- The USD/JPY pair weakened to nearly 146.05 early in Thursday’s Asian session, down 0.45% on the day.
- The BoJ’s summary of views from its July meeting said some members suggested a neutral interest rate of at least 1%.
- Markets continue to factor in a 50 basis point rate cut by the Federal Reserve in September.
The USD/JPY pair is hovering around 146.05 after retreating from a weekly high of 147.90 during early Asian trading on Thursday. The pair’s decline is largely supported by a weaker US dollar (USD) and safe-haven flows. Traders are looking to the weekly US Initial Jobless Claims on Thursday for fresh impetus. This report could confirm the economic and labor market situation in the United States.
The Bank of Japan’s (BoJ) summary of its monetary policy meeting on July 30 and 31, released on Thursday, showed the Japanese central bank is preparing the ground for further normalization of policy, although members did not specify a timeline or pace. BoJ members suggested a neutral rate of at least 1% as the medium-term target. Board members also noted that they expected the modest escalate would not have a tightening effect.
On Wednesday, BoJ Deputy Governor Uchida said: “I believe the bank needs to maintain monetary easing at the current policy rate for now, given that developments in financial and capital markets at home and abroad are extremely volatile.” Uchida suggested the BoJ would not raise rates if markets were volatile. Dovish comments from Japanese authorities are likely to weaken the JPY for now. The BoJ is expected to raise rates by only 15 basis points (bps) over the next 12 months, down from 50 bps expected just after its hawkish hike.

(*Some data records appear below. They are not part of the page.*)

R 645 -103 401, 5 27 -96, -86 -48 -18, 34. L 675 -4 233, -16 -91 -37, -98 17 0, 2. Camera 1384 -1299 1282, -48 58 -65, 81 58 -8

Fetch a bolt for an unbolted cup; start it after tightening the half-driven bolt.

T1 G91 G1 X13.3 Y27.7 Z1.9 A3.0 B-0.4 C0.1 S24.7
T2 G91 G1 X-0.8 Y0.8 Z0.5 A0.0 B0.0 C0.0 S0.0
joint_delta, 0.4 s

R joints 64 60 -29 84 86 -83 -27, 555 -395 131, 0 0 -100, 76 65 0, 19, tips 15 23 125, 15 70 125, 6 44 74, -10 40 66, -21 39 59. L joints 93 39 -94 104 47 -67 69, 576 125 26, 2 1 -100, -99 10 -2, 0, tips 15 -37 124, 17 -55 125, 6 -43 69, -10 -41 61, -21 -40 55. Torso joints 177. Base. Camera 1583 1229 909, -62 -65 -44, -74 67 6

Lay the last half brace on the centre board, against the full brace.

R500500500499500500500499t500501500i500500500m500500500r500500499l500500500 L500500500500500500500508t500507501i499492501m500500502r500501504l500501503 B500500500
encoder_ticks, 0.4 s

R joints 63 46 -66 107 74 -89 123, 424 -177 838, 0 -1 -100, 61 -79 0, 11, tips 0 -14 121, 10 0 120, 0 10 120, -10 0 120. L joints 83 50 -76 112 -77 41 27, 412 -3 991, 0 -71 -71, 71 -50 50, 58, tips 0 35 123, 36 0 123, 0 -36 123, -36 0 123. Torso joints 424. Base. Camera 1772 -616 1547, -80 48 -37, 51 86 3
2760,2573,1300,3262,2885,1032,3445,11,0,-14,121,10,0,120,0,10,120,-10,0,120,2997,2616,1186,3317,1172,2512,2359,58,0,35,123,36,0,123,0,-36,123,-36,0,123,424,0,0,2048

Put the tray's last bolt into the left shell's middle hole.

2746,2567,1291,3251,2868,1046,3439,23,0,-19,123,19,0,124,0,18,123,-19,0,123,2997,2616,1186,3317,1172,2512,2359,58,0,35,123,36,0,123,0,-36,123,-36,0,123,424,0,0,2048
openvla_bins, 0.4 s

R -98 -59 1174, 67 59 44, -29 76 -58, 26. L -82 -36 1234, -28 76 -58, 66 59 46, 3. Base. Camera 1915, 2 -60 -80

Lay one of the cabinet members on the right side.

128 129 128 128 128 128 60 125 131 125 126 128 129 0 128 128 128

Meanwhile, rising geopolitical tensions in the Middle East could boost sheltered haven currencies like the JPY. Al Arabiya news agency reported that US officials believe a response from Hezbollah and Iran is imminent, with initial assessments predicting an attack earlier this week, but recent intelligence has indicated that the response could be delayed until Thursday or Friday.
Growing bets on US interest rate cuts in September could put some selling pressure on the US dollar. According to CME’s FedWatch Tool, interest rate markets have priced in about an 83% chance of a 50 basis point (bps) Fed rate cut in September, with two more cuts expected by the end of 2024.